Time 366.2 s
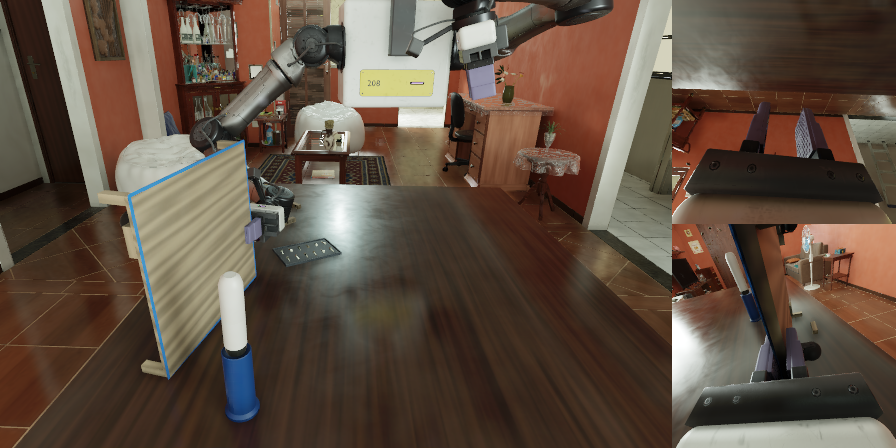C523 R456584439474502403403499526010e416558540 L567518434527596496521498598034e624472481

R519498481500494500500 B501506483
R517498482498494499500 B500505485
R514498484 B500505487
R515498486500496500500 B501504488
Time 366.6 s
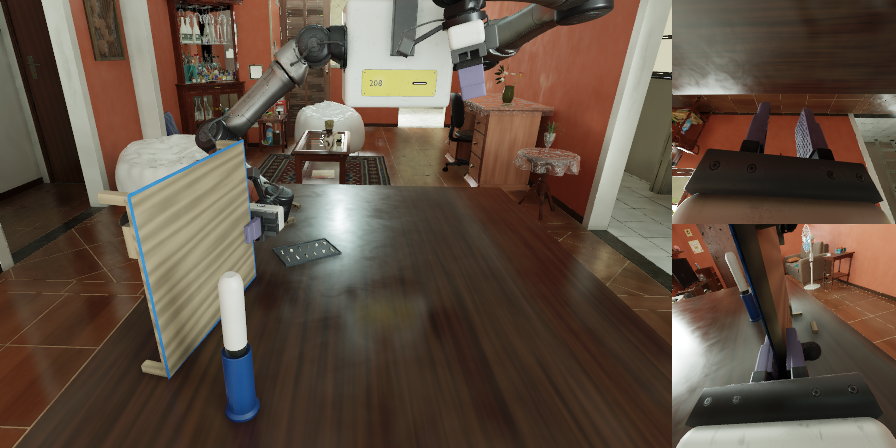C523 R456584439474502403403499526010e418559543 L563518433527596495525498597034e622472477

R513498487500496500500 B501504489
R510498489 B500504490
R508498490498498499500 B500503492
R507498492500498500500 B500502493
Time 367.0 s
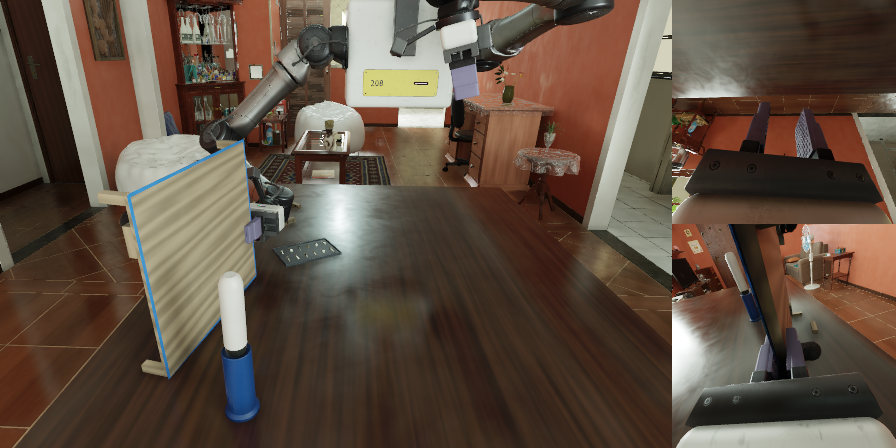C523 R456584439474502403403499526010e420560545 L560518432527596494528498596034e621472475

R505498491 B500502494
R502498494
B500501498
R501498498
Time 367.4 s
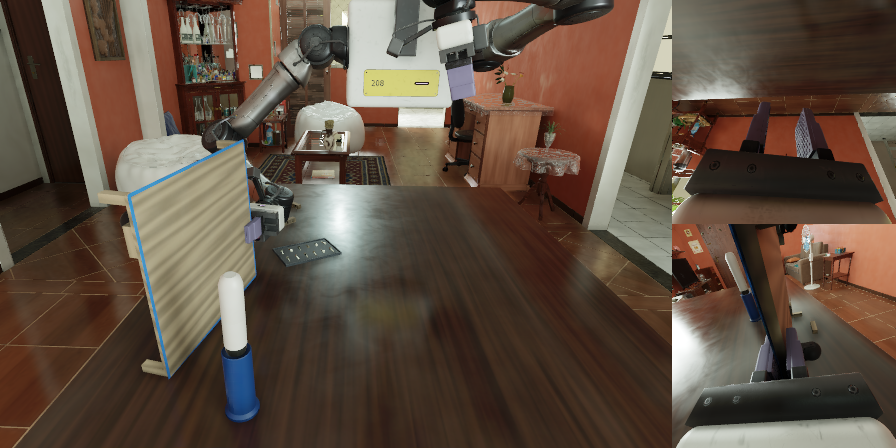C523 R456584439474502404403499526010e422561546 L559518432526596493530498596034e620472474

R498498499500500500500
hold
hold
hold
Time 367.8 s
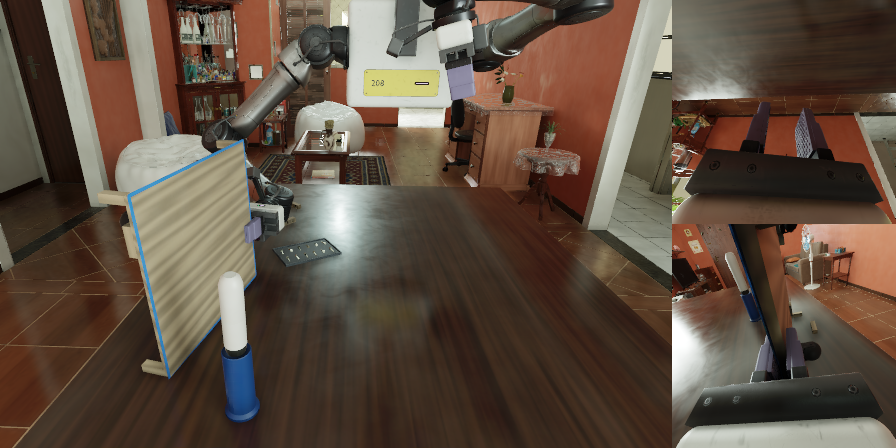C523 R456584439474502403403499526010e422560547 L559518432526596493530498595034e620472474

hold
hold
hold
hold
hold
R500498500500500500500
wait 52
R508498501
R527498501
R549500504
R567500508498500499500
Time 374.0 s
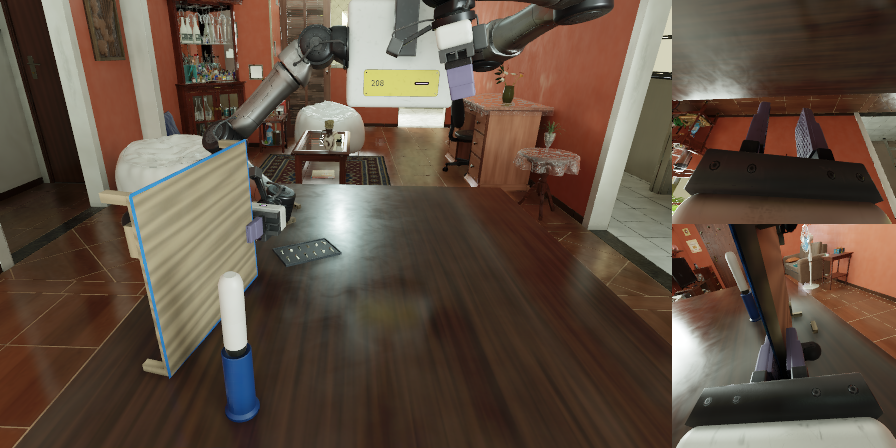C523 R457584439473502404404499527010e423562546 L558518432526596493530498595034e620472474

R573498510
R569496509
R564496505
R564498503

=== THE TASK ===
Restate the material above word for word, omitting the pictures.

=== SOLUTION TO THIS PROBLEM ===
Time 366.2 s
C523 R456584439474502403403499526010e416558540 L567518434527596496521498598034e624472481

R519498481500494500500 B501506483
R517498482498494499500 B500505485
R514498484 B500505487
R515498486500496500500 B501504488
Time 366.6 s
C523 R456584439474502403403499526010e418559543 L563518433527596495525498597034e622472477

R513498487500496500500 B501504489
R510498489 B500504490
R508498490498498499500 B500503492
R507498492500498500500 B500502493
Time 367.0 s
C523 R456584439474502403403499526010e420560545 L560518432527596494528498596034e621472475

R505498491 B500502494
R502498494
B500501498
R501498498
Time 367.4 s
C523 R456584439474502404403499526010e422561546 L559518432526596493530498596034e620472474

R498498499500500500500
hold
hold
hold
Time 367.8 s
C523 R456584439474502403403499526010e422560547 L559518432526596493530498595034e620472474

hold
hold
hold
hold
hold
R500498500500500500500
wait 52
R508498501
R527498501
R549500504
R567500508498500499500
Time 374.0 s
C523 R457584439473502404404499527010e423562546 L558518432526596493530498595034e620472474

R573498510
R569496509
R564496505
R564498503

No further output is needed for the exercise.